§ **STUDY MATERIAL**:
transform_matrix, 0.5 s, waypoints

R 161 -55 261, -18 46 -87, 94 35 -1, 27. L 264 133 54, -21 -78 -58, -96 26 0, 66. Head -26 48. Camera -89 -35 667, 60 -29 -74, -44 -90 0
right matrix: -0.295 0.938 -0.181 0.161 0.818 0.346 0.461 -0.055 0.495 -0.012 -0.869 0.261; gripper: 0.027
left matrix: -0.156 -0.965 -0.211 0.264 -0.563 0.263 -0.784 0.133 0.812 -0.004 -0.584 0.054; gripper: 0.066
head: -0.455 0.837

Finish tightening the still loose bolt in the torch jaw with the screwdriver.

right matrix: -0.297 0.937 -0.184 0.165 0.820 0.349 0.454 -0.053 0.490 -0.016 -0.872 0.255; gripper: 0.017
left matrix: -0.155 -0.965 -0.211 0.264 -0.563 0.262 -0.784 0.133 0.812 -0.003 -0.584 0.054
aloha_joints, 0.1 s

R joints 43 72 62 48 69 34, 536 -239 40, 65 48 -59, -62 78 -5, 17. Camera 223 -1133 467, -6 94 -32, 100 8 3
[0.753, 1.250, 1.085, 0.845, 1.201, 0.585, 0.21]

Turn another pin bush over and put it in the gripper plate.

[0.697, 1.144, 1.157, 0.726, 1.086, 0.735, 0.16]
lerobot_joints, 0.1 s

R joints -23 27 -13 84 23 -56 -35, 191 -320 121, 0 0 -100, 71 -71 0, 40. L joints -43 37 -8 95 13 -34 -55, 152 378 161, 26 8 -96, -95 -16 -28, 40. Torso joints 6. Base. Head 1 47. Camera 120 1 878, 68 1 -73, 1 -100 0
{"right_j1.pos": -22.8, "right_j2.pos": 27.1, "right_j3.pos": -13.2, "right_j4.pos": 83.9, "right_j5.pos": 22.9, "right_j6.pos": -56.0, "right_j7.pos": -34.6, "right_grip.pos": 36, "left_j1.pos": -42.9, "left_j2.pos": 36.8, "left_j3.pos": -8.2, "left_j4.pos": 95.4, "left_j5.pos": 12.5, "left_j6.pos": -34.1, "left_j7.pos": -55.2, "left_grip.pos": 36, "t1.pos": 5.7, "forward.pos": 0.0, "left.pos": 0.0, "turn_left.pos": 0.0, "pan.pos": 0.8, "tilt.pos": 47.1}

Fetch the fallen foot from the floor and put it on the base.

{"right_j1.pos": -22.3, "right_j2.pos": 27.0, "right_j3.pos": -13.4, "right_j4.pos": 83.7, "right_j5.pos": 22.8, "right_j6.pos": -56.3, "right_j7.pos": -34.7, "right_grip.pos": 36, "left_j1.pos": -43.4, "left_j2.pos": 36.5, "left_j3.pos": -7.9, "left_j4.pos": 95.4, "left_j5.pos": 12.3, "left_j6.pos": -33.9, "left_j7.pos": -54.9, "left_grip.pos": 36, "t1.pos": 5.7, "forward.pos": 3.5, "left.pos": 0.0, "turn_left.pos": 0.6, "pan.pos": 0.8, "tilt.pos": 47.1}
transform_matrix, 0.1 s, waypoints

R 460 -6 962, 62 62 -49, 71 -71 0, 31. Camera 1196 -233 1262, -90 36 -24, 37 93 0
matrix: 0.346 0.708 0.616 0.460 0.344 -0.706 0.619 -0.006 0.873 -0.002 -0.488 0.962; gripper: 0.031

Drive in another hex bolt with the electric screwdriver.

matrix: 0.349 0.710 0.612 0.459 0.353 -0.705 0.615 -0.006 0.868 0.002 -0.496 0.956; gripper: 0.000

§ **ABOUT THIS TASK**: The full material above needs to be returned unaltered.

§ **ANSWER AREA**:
transform_matrix, 0.5 s, waypoints

R 161 -55 261, -18 46 -87, 94 35 -1, 27. L 264 133 54, -21 -78 -58, -96 26 0, 66. Head -26 48. Camera -89 -35 667, 60 -29 -74, -44 -90 0
right matrix: -0.295 0.938 -0.181 0.161 0.818 0.346 0.461 -0.055 0.495 -0.012 -0.869 0.261; gripper: 0.027
left matrix: -0.156 -0.965 -0.211 0.264 -0.563 0.263 -0.784 0.133 0.812 -0.004 -0.584 0.054; gripper: 0.066
head: -0.455 0.837

Finish tightening the still loose bolt in the torch jaw with the screwdriver.

right matrix: -0.297 0.937 -0.184 0.165 0.820 0.349 0.454 -0.053 0.490 -0.016 -0.872 0.255; gripper: 0.017
left matrix: -0.155 -0.965 -0.211 0.264 -0.563 0.262 -0.784 0.133 0.812 -0.003 -0.584 0.054
aloha_joints, 0.1 s

R joints 43 72 62 48 69 34, 536 -239 40, 65 48 -59, -62 78 -5, 17. Camera 223 -1133 467, -6 94 -32, 100 8 3
[0.753, 1.250, 1.085, 0.845, 1.201, 0.585, 0.21]

Turn another pin bush over and put it in the gripper plate.

[0.697, 1.144, 1.157, 0.726, 1.086, 0.735, 0.16]
lerobot_joints, 0.1 s

R joints -23 27 -13 84 23 -56 -35, 191 -320 121, 0 0 -100, 71 -71 0, 40. L joints -43 37 -8 95 13 -34 -55, 152 378 161, 26 8 -96, -95 -16 -28, 40. Torso joints 6. Base. Head 1 47. Camera 120 1 878, 68 1 -73, 1 -100 0
{"right_j1.pos": -22.8, "right_j2.pos": 27.1, "right_j3.pos": -13.2, "right_j4.pos": 83.9, "right_j5.pos": 22.9, "right_j6.pos": -56.0, "right_j7.pos": -34.6, "right_grip.pos": 36, "left_j1.pos": -42.9, "left_j2.pos": 36.8, "left_j3.pos": -8.2, "left_j4.pos": 95.4, "left_j5.pos": 12.5, "left_j6.pos": -34.1, "left_j7.pos": -55.2, "left_grip.pos": 36, "t1.pos": 5.7, "forward.pos": 0.0, "left.pos": 0.0, "turn_left.pos": 0.0, "pan.pos": 0.8, "tilt.pos": 47.1}

Fetch the fallen foot from the floor and put it on the base.

{"right_j1.pos": -22.3, "right_j2.pos": 27.0, "right_j3.pos": -13.4, "right_j4.pos": 83.7, "right_j5.pos": 22.8, "right_j6.pos": -56.3, "right_j7.pos": -34.7, "right_grip.pos": 36, "left_j1.pos": -43.4, "left_j2.pos": 36.5, "left_j3.pos": -7.9, "left_j4.pos": 95.4, "left_j5.pos": 12.3, "left_j6.pos": -33.9, "left_j7.pos": -54.9, "left_grip.pos": 36, "t1.pos": 5.7, "forward.pos": 3.5, "left.pos": 0.0, "turn_left.pos": 0.6, "pan.pos": 0.8, "tilt.pos": 47.1}
transform_matrix, 0.1 s, waypoints

R 460 -6 962, 62 62 -49, 71 -71 0, 31. Camera 1196 -233 1262, -90 36 -24, 37 93 0
matrix: 0.346 0.708 0.616 0.460 0.344 -0.706 0.619 -0.006 0.873 -0.002 -0.488 0.962; gripper: 0.031

Drive in another hex bolt with the electric screwdriver.

matrix: 0.349 0.710 0.612 0.459 0.353 -0.705 0.615 -0.006 0.868 0.002 -0.496 0.956; gripper: 0.000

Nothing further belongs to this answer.